Author: Michael Holden

As a think tank dedicated to improving the long-term prosperity of western Canada, the Canada West Foundation is paying close attention to the signals being sent by the region’s provincial governments and the federal government in their 2013/14 budgets.

On April 11, the Foundation laid out four areas we hoped to see in Manitoba’s budget in our budget preview.

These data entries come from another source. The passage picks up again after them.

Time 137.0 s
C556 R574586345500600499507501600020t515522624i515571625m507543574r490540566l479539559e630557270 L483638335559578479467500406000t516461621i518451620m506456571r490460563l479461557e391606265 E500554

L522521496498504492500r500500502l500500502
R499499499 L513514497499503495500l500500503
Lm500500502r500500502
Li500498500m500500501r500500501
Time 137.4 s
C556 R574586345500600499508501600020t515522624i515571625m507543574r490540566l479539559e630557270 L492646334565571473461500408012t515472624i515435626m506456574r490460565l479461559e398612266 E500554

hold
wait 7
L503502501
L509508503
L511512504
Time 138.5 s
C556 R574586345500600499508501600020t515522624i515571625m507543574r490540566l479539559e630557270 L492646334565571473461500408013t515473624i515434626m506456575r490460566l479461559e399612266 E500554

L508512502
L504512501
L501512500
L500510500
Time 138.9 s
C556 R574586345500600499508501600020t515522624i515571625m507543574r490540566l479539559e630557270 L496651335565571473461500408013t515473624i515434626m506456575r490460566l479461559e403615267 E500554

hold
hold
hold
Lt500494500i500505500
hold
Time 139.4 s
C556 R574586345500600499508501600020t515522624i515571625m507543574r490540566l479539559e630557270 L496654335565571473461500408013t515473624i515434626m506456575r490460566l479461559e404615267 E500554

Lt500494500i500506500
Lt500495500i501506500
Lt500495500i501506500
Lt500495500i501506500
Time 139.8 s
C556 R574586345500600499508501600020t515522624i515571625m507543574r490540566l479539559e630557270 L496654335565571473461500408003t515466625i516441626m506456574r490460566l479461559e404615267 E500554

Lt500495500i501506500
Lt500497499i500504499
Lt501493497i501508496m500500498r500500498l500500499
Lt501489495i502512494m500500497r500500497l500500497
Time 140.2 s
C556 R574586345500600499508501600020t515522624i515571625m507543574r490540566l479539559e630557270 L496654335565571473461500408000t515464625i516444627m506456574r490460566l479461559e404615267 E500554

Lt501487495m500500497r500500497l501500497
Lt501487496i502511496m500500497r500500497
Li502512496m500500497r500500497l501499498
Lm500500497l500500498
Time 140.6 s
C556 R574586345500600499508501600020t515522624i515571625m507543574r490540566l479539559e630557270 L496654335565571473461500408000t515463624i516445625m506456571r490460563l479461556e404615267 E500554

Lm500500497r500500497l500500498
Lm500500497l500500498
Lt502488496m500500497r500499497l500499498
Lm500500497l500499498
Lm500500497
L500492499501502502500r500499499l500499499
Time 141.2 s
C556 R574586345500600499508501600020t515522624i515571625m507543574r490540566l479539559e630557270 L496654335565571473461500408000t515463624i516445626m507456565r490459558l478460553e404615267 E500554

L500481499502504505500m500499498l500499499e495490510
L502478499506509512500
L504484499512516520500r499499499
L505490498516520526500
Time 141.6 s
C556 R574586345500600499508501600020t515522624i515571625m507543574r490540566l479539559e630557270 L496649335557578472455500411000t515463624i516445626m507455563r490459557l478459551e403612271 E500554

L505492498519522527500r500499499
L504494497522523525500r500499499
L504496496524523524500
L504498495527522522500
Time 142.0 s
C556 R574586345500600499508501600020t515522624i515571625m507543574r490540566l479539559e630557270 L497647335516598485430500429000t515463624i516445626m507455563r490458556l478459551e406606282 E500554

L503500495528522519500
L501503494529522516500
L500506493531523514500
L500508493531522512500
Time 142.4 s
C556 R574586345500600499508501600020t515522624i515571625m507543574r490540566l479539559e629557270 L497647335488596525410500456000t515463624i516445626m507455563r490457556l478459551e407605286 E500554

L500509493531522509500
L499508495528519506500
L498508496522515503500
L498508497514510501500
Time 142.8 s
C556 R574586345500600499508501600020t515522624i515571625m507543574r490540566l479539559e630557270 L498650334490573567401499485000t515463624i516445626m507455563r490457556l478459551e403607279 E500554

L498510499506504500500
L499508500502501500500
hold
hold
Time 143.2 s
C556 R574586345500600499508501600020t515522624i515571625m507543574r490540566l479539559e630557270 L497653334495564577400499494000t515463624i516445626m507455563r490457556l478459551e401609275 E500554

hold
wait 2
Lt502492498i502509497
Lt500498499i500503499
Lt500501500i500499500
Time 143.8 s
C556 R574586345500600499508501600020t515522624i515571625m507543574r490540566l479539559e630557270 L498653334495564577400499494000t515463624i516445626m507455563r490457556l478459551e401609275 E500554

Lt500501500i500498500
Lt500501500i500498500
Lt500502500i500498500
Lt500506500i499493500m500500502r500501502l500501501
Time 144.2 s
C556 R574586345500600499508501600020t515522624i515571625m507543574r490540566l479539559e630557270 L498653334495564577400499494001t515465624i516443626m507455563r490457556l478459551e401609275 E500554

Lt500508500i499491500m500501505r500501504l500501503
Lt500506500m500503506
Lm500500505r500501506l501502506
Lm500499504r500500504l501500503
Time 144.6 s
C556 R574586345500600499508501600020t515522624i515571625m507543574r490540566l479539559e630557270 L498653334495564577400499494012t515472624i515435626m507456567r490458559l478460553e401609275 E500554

The 2013/14 Budget Analysis assesses the degree to which progress is being made in these areas and presents five key findings:

  • This budget reflects an effort to reduce the deficit while maintaining priority spending. However, it does not advance a strategic long-term vision needed for Manitoba to secure a prosperous future.
  • Measures to increase education, skills and workforce participation could be meaningful if pursued aggressively and if protracted federal-provincial negotiations on skills training programs can be avoided.
  • Despite tax increases, the province will remain in the red. As a result, the government will have to work hard to find ways to support strategic economic initiatives in the coming year.
  • The budget produced mixed results on business tax competitiveness. Increasing the small business tax threshold is a positive step, but raising capital taxes on financial institutions is not.
  • The government highlighted the need to find opportunities to reduce the cost of government and increase efficiency. Steps to review existing funding and streamline internal operations to lower costs are critical to achieve that goal.